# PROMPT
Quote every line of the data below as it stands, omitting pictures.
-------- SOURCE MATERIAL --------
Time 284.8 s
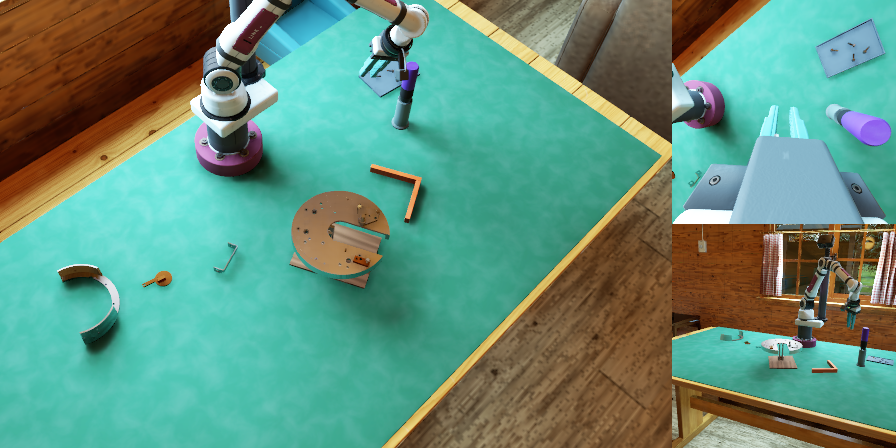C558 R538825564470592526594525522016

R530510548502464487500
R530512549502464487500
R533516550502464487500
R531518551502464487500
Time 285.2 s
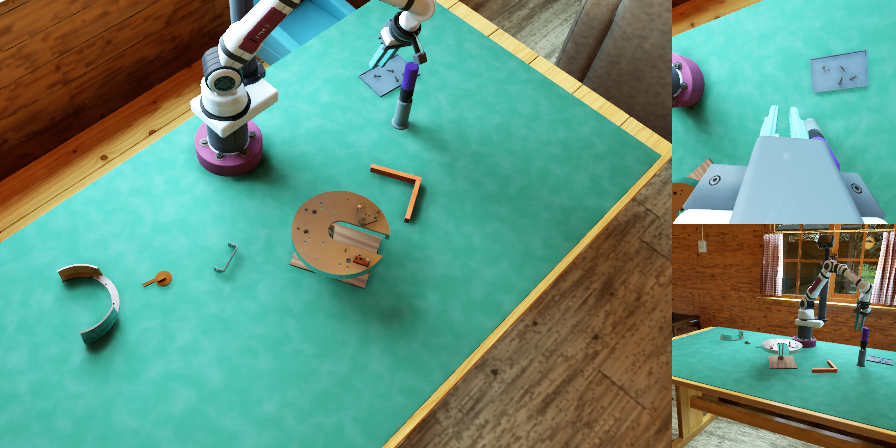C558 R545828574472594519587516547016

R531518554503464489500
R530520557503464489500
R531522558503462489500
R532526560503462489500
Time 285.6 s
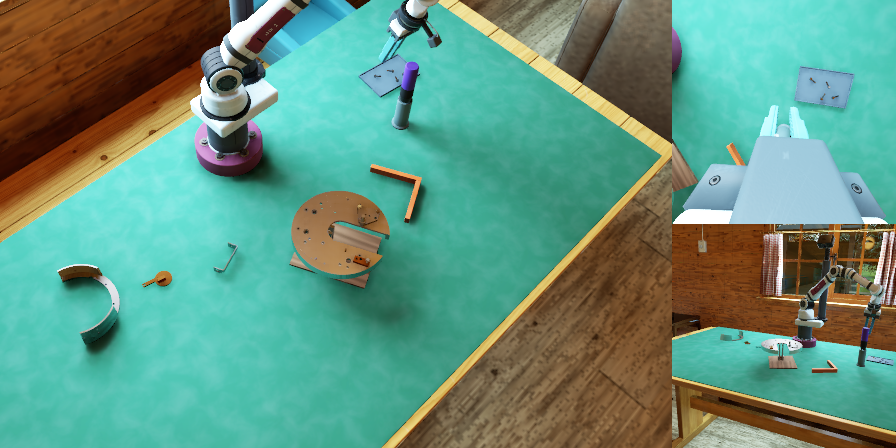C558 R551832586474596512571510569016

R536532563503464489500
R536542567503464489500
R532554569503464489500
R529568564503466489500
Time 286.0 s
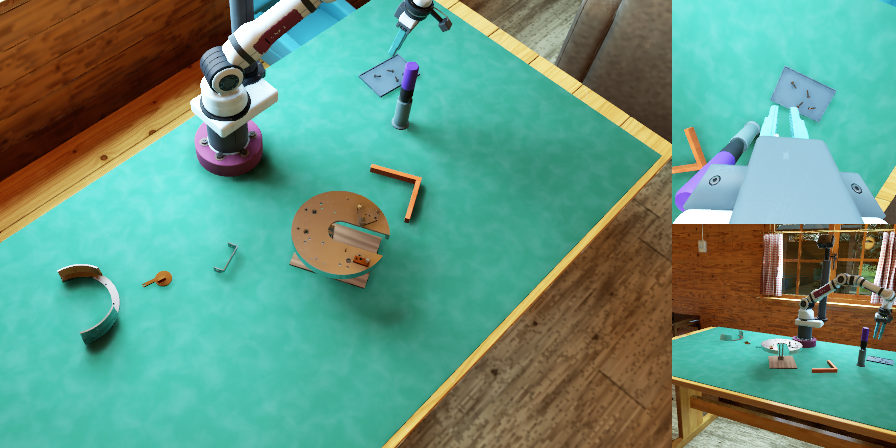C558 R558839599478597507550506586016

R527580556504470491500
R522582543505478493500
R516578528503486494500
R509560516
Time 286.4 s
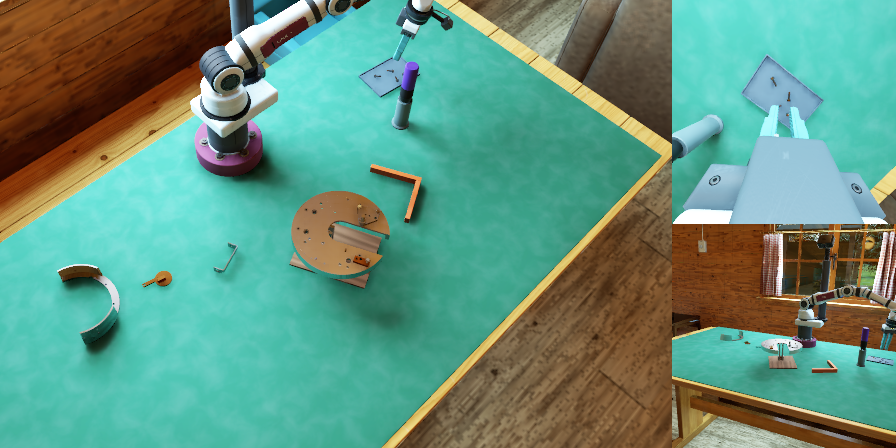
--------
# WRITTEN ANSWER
Time 284.8 s
C558 R538825564470592526594525522016

R530510548502464487500
R530512549502464487500
R533516550502464487500
R531518551502464487500
Time 285.2 s
C558 R545828574472594519587516547016

R531518554503464489500
R530520557503464489500
R531522558503462489500
R532526560503462489500
Time 285.6 s
C558 R551832586474596512571510569016

R536532563503464489500
R536542567503464489500
R532554569503464489500
R529568564503466489500
Time 286.0 s
C558 R558839599478597507550506586016

R527580556504470491500
R522582543505478493500
R516578528503486494500
R509560516
Time 286.4 s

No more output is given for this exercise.